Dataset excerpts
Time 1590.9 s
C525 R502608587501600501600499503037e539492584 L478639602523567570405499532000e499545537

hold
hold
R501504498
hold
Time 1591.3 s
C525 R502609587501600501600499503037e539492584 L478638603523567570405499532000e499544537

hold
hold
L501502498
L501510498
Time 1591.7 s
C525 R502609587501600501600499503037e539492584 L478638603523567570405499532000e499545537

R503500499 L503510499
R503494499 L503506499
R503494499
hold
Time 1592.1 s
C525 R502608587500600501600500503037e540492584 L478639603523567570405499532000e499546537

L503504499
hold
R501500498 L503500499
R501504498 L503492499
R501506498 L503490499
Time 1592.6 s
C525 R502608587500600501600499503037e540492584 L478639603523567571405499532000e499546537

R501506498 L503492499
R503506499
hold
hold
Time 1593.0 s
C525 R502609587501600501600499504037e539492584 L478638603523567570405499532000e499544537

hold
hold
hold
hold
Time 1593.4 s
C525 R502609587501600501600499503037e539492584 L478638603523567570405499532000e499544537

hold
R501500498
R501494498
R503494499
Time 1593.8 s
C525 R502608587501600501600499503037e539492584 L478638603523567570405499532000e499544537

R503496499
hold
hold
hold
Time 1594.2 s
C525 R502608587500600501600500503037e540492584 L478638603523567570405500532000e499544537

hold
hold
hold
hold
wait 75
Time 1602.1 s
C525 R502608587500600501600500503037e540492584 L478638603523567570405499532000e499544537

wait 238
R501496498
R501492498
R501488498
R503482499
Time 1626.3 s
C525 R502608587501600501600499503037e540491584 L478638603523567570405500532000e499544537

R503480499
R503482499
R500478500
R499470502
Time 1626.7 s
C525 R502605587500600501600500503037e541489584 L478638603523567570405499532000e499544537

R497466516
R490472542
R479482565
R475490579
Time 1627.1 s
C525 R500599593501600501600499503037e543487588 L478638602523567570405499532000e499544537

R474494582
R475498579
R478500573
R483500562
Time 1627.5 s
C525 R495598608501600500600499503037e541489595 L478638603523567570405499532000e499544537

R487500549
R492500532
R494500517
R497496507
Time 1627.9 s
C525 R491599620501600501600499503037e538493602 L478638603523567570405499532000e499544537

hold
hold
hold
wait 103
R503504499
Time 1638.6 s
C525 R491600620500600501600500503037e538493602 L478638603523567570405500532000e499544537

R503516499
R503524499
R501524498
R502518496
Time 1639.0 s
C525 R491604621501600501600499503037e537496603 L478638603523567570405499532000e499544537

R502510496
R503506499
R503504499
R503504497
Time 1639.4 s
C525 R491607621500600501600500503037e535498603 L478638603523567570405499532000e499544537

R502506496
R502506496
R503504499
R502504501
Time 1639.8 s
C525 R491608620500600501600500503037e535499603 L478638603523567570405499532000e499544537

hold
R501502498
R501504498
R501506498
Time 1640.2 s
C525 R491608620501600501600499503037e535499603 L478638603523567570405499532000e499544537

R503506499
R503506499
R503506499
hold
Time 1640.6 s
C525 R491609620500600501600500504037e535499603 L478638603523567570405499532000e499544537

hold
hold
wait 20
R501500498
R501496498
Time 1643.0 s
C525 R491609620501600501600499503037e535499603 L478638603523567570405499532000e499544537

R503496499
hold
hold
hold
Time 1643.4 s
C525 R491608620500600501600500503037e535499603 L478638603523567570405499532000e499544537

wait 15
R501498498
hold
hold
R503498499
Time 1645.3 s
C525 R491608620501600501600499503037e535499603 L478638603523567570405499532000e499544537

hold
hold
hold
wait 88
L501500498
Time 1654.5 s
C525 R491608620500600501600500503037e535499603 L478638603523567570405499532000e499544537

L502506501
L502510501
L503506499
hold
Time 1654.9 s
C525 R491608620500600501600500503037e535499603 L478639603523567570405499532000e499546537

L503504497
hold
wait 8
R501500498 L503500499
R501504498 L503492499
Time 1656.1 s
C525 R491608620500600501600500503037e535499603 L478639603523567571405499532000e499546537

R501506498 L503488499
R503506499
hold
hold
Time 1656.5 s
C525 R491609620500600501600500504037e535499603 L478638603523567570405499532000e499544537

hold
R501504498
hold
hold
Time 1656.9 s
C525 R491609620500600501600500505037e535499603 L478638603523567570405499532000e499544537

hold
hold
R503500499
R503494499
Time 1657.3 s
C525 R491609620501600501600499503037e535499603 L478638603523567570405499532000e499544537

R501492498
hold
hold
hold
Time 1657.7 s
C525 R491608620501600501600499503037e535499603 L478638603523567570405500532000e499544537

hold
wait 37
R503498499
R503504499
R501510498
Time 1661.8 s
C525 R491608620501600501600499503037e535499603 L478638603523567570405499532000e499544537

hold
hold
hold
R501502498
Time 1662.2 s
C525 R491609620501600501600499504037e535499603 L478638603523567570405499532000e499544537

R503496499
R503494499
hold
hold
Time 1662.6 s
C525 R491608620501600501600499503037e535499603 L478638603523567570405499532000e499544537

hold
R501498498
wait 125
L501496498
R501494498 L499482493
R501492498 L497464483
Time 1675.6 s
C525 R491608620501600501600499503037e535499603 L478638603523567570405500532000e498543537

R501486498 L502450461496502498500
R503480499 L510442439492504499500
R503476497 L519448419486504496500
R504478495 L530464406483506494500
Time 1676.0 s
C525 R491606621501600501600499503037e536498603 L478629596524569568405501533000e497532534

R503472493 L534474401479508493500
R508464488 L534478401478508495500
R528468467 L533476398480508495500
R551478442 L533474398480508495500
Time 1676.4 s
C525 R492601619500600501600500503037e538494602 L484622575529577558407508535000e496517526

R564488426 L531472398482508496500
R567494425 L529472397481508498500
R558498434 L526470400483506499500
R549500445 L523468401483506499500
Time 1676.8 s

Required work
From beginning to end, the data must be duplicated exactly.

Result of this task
Time 1590.9 s
C525 R502608587501600501600499503037e539492584 L478639602523567570405499532000e499545537

hold
hold
R501504498
hold
Time 1591.3 s
C525 R502609587501600501600499503037e539492584 L478638603523567570405499532000e499544537

hold
hold
L501502498
L501510498
Time 1591.7 s
C525 R502609587501600501600499503037e539492584 L478638603523567570405499532000e499545537

R503500499 L503510499
R503494499 L503506499
R503494499
hold
Time 1592.1 s
C525 R502608587500600501600500503037e540492584 L478639603523567570405499532000e499546537

L503504499
hold
R501500498 L503500499
R501504498 L503492499
R501506498 L503490499
Time 1592.6 s
C525 R502608587500600501600499503037e540492584 L478639603523567571405499532000e499546537

R501506498 L503492499
R503506499
hold
hold
Time 1593.0 s
C525 R502609587501600501600499504037e539492584 L478638603523567570405499532000e499544537

hold
hold
hold
hold
Time 1593.4 s
C525 R502609587501600501600499503037e539492584 L478638603523567570405499532000e499544537

hold
R501500498
R501494498
R503494499
Time 1593.8 s
C525 R502608587501600501600499503037e539492584 L478638603523567570405499532000e499544537

R503496499
hold
hold
hold
Time 1594.2 s
C525 R502608587500600501600500503037e540492584 L478638603523567570405500532000e499544537

hold
hold
hold
hold
wait 75
Time 1602.1 s
C525 R502608587500600501600500503037e540492584 L478638603523567570405499532000e499544537

wait 238
R501496498
R501492498
R501488498
R503482499
Time 1626.3 s
C525 R502608587501600501600499503037e540491584 L478638603523567570405500532000e499544537

R503480499
R503482499
R500478500
R499470502
Time 1626.7 s
C525 R502605587500600501600500503037e541489584 L478638603523567570405499532000e499544537

R497466516
R490472542
R479482565
R475490579
Time 1627.1 s
C525 R500599593501600501600499503037e543487588 L478638602523567570405499532000e499544537

R474494582
R475498579
R478500573
R483500562
Time 1627.5 s
C525 R495598608501600500600499503037e541489595 L478638603523567570405499532000e499544537

R487500549
R492500532
R494500517
R497496507
Time 1627.9 s
C525 R491599620501600501600499503037e538493602 L478638603523567570405499532000e499544537

hold
hold
hold
wait 103
R503504499
Time 1638.6 s
C525 R491600620500600501600500503037e538493602 L478638603523567570405500532000e499544537

R503516499
R503524499
R501524498
R502518496
Time 1639.0 s
C525 R491604621501600501600499503037e537496603 L478638603523567570405499532000e499544537

R502510496
R503506499
R503504499
R503504497
Time 1639.4 s
C525 R491607621500600501600500503037e535498603 L478638603523567570405499532000e499544537

R502506496
R502506496
R503504499
R502504501
Time 1639.8 s
C525 R491608620500600501600500503037e535499603 L478638603523567570405499532000e499544537

hold
R501502498
R501504498
R501506498
Time 1640.2 s
C525 R491608620501600501600499503037e535499603 L478638603523567570405499532000e499544537

R503506499
R503506499
R503506499
hold
Time 1640.6 s
C525 R491609620500600501600500504037e535499603 L478638603523567570405499532000e499544537

hold
hold
wait 20
R501500498
R501496498
Time 1643.0 s
C525 R491609620501600501600499503037e535499603 L478638603523567570405499532000e499544537

R503496499
hold
hold
hold
Time 1643.4 s
C525 R491608620500600501600500503037e535499603 L478638603523567570405499532000e499544537

wait 15
R501498498
hold
hold
R503498499
Time 1645.3 s
C525 R491608620501600501600499503037e535499603 L478638603523567570405499532000e499544537

hold
hold
hold
wait 88
L501500498
Time 1654.5 s
C525 R491608620500600501600500503037e535499603 L478638603523567570405499532000e499544537

L502506501
L502510501
L503506499
hold
Time 1654.9 s
C525 R491608620500600501600500503037e535499603 L478639603523567570405499532000e499546537

L503504497
hold
wait 8
R501500498 L503500499
R501504498 L503492499
Time 1656.1 s
C525 R491608620500600501600500503037e535499603 L478639603523567571405499532000e499546537

R501506498 L503488499
R503506499
hold
hold
Time 1656.5 s
C525 R491609620500600501600500504037e535499603 L478638603523567570405499532000e499544537

hold
R501504498
hold
hold
Time 1656.9 s
C525 R491609620500600501600500505037e535499603 L478638603523567570405499532000e499544537

hold
hold
R503500499
R503494499
Time 1657.3 s
C525 R491609620501600501600499503037e535499603 L478638603523567570405499532000e499544537

R501492498
hold
hold
hold
Time 1657.7 s
C525 R491608620501600501600499503037e535499603 L478638603523567570405500532000e499544537

hold
wait 37
R503498499
R503504499
R501510498
Time 1661.8 s
C525 R491608620501600501600499503037e535499603 L478638603523567570405499532000e499544537

hold
hold
hold
R501502498
Time 1662.2 s
C525 R491609620501600501600499504037e535499603 L478638603523567570405499532000e499544537

R503496499
R503494499
hold
hold
Time 1662.6 s
C525 R491608620501600501600499503037e535499603 L478638603523567570405499532000e499544537

hold
R501498498
wait 125
L501496498
R501494498 L499482493
R501492498 L497464483
Time 1675.6 s
C525 R491608620501600501600499503037e535499603 L478638603523567570405500532000e498543537

R501486498 L502450461496502498500
R503480499 L510442439492504499500
R503476497 L519448419486504496500
R504478495 L530464406483506494500
Time 1676.0 s
C525 R491606621501600501600499503037e536498603 L478629596524569568405501533000e497532534

R503472493 L534474401479508493500
R508464488 L534478401478508495500
R528468467 L533476398480508495500
R551478442 L533474398480508495500
Time 1676.4 s
C525 R492601619500600501600500503037e538494602 L484622575529577558407508535000e496517526

R564488426 L531472398482508496500
R567494425 L529472397481508498500
R558498434 L526470400483506499500
R549500445 L523468401483506499500
Time 1676.8 s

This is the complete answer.